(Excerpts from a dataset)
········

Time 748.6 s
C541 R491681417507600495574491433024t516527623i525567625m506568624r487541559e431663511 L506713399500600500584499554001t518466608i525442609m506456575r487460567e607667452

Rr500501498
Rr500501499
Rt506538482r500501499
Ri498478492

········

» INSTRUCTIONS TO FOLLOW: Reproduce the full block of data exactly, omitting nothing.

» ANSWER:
Time 748.6 s
C541 R491681417507600495574491433024t516527623i525567625m506568624r487541559e431663511 L506713399500600500584499554001t518466608i525442609m506456575r487460567e607667452

Rr500501498
Rr500501499
Rt506538482r500501499
Ri498478492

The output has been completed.